Kriska, through its Kriska Transportation Group, has a history of acquiring asset and non-asset based carriers in Ontario and Quebec and pursues investing in trucking companies that retain drivers. It also seeks to acquire companies with good safety practices and solid financial results.

Being ready when a buyer does come calling can help, noted Heath Treasure, president of Super T Transport. In September, Super T sold its shares to Berger Logistik, an Austrian international transport and logistics company partially owned by Red Bull. The acquisition enabled the European company to gain a U.S. distribution footprint through Super T’s existing customer base across America. At the same time, Treasure moved from his role as a founder to president and help expand Super T’s current network in the U.S., Canada and Mexico.

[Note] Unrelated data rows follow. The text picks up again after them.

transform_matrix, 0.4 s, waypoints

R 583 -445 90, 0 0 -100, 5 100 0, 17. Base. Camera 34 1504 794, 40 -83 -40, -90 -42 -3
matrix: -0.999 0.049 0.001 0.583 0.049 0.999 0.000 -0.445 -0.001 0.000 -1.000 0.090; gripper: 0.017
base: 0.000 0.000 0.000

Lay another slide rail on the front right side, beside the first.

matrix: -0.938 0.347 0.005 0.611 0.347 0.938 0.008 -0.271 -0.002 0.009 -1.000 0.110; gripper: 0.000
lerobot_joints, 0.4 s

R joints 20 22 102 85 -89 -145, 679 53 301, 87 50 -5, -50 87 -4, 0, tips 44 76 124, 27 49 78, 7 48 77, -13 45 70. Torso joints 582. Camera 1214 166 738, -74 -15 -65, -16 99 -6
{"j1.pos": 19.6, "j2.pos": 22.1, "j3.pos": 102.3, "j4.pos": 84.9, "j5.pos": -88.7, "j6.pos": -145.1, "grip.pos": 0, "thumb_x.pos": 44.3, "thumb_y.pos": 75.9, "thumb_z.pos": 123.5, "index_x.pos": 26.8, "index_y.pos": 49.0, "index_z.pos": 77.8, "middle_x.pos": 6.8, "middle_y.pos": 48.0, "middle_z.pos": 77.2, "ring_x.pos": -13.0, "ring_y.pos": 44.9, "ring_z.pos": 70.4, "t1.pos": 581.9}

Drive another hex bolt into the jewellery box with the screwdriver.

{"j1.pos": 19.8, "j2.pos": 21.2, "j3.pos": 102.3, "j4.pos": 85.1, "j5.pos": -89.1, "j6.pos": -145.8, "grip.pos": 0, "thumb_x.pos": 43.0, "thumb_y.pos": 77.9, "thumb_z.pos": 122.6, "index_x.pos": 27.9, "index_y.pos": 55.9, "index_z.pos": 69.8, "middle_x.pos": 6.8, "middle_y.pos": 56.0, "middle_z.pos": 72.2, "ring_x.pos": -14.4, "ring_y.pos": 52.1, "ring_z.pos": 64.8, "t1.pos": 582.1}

Treasure advised companies to establish and maintain their due diligence portfolios, even if it’s “a gruesome process.” He said, “You have to have it ready at all times. You’ll know when the time is right [to sell] and it will be ready.”

Since many buyers prefer that a seller stay on for a while to help ease a transition, Seymour encouraged owners to sell when they are “relevant, healthy, fit and contributing” to enhance smooth passage of the businesses from one owner to the next.

When considering when and how to sell their companies, Pottle urged owners to start by determining how much money they’ll need to live on post-sale.

The financial picture post-sale is important for buyers, Treasure noted, but existing culture also plays a role. “What fleet brings value to you?” he urged buyers to think, but to look beyond dollars and cents.

“You have got to understand their drivers and internal culture, and understand what you are dealing with,” he said.